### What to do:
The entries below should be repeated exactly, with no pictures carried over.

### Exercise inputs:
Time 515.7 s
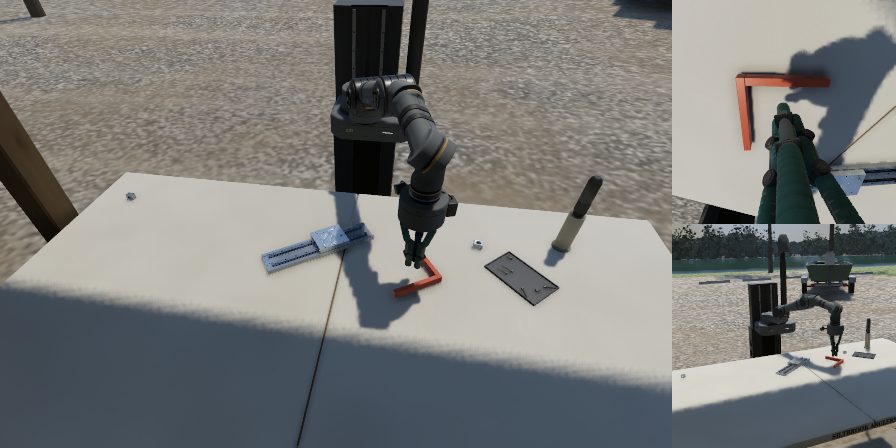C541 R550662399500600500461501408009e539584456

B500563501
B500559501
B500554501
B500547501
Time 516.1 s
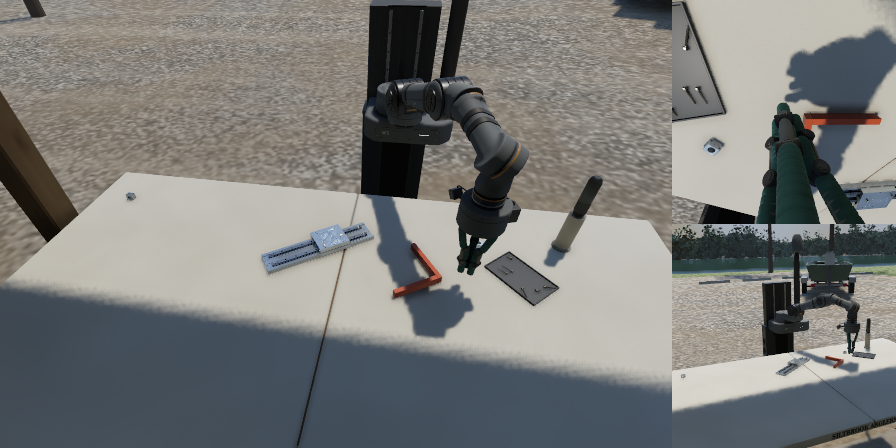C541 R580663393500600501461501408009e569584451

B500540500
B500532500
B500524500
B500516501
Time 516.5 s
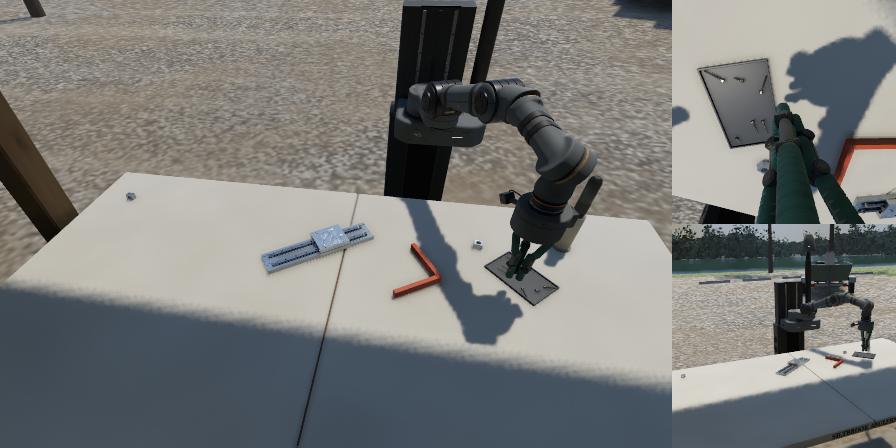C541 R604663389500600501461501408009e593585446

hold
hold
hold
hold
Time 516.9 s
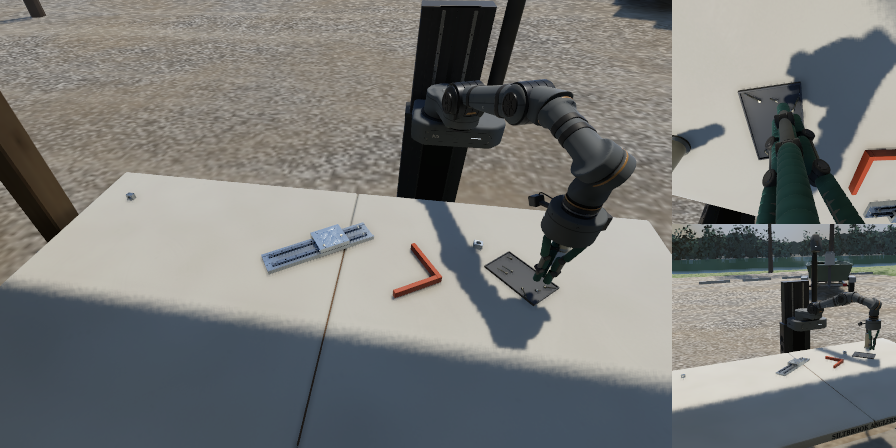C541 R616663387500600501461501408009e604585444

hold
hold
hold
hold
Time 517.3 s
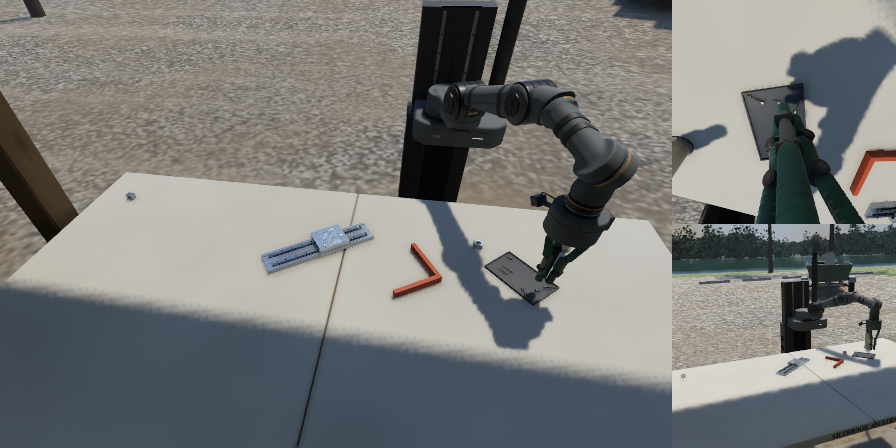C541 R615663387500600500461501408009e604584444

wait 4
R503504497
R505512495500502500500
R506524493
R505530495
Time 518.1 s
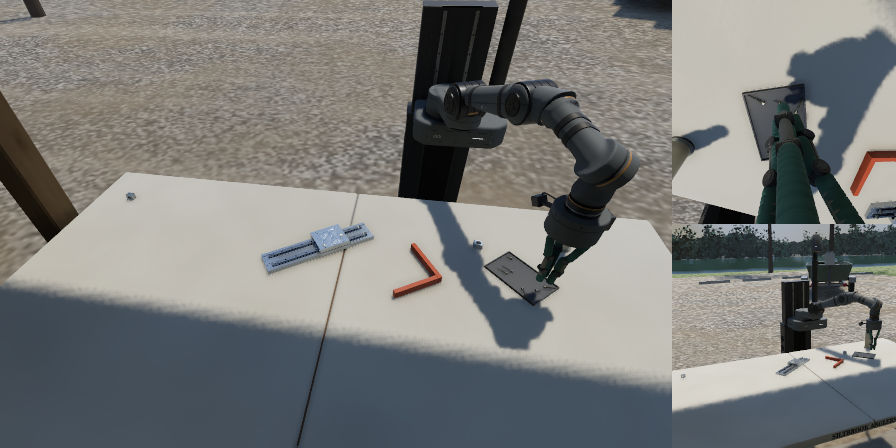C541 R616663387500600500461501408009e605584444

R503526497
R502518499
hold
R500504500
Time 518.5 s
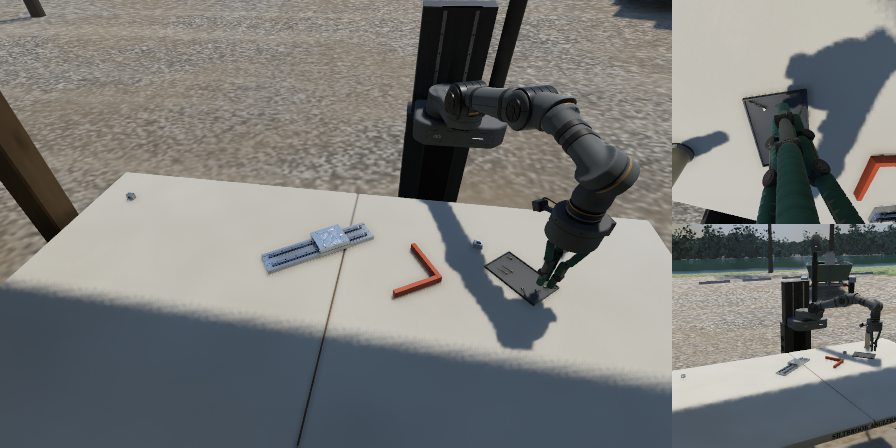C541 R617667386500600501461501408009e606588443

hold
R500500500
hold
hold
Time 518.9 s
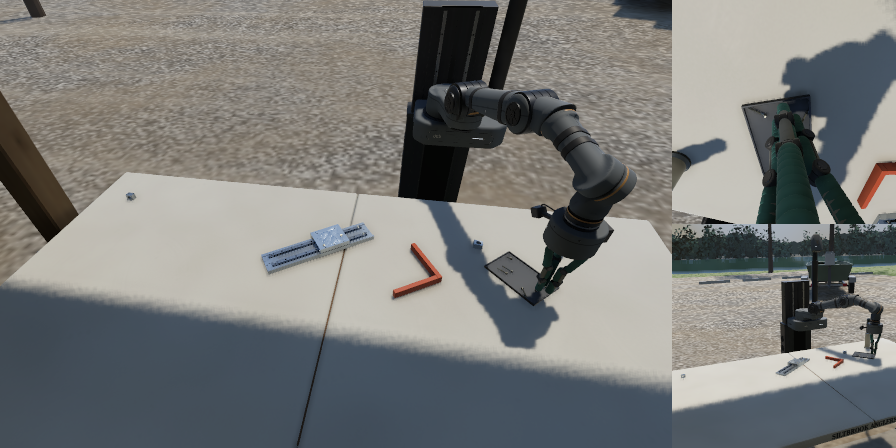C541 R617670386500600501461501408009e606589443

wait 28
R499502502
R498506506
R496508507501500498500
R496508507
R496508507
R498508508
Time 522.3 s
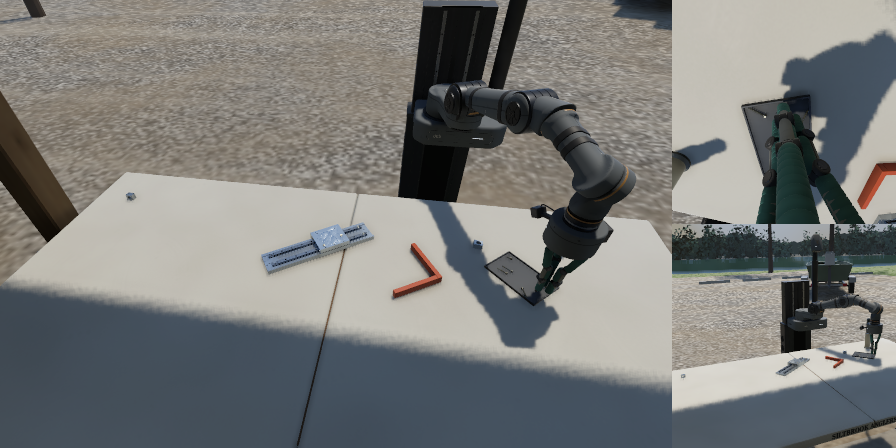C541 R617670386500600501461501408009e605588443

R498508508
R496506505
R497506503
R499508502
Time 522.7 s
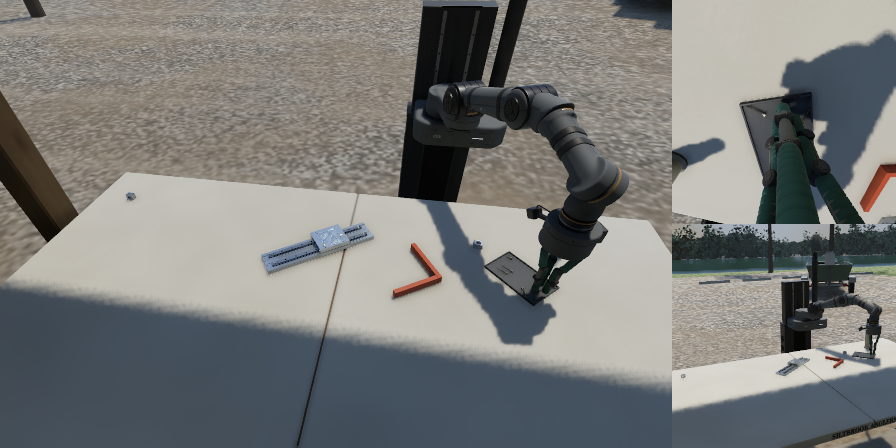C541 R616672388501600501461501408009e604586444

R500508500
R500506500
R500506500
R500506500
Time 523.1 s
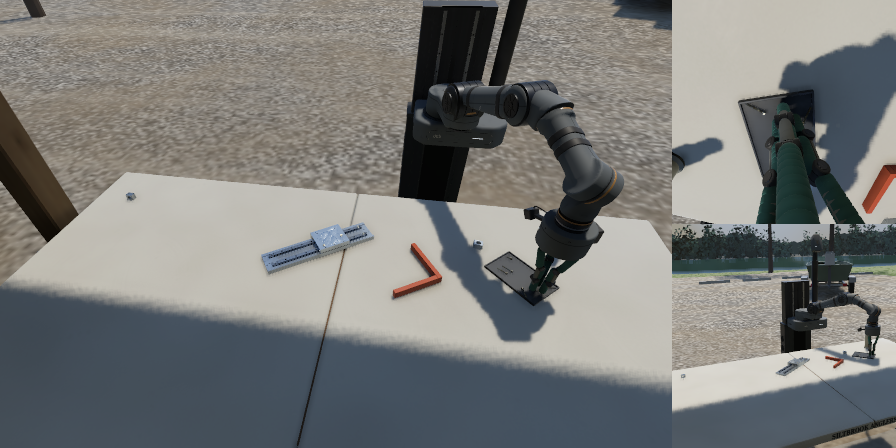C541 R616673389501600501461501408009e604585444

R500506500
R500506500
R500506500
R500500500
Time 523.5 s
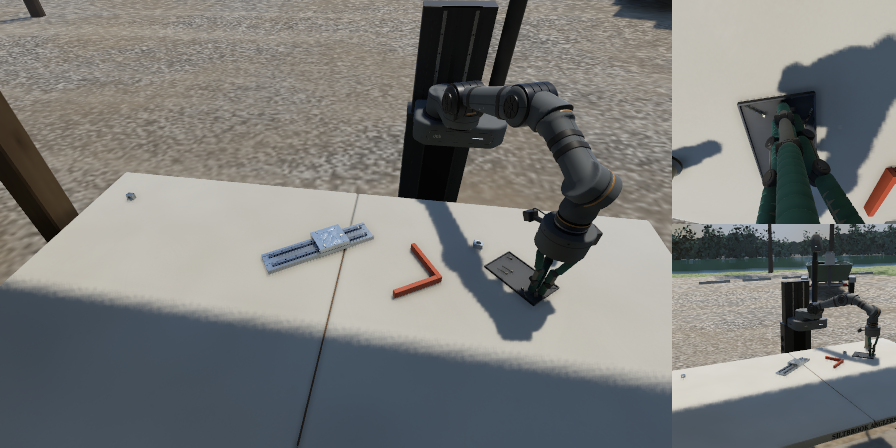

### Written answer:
Time 515.7 s
C541 R550662399500600500461501408009e539584456

B500563501
B500559501
B500554501
B500547501
Time 516.1 s
C541 R580663393500600501461501408009e569584451

B500540500
B500532500
B500524500
B500516501
Time 516.5 s
C541 R604663389500600501461501408009e593585446

hold
hold
hold
hold
Time 516.9 s
C541 R616663387500600501461501408009e604585444

hold
hold
hold
hold
Time 517.3 s
C541 R615663387500600500461501408009e604584444

wait 4
R503504497
R505512495500502500500
R506524493
R505530495
Time 518.1 s
C541 R616663387500600500461501408009e605584444

R503526497
R502518499
hold
R500504500
Time 518.5 s
C541 R617667386500600501461501408009e606588443

hold
R500500500
hold
hold
Time 518.9 s
C541 R617670386500600501461501408009e606589443

wait 28
R499502502
R498506506
R496508507501500498500
R496508507
R496508507
R498508508
Time 522.3 s
C541 R617670386500600501461501408009e605588443

R498508508
R496506505
R497506503
R499508502
Time 522.7 s
C541 R616672388501600501461501408009e604586444

R500508500
R500506500
R500506500
R500506500
Time 523.1 s
C541 R616673389501600501461501408009e604585444

R500506500
R500506500
R500506500
R500500500
Time 523.5 s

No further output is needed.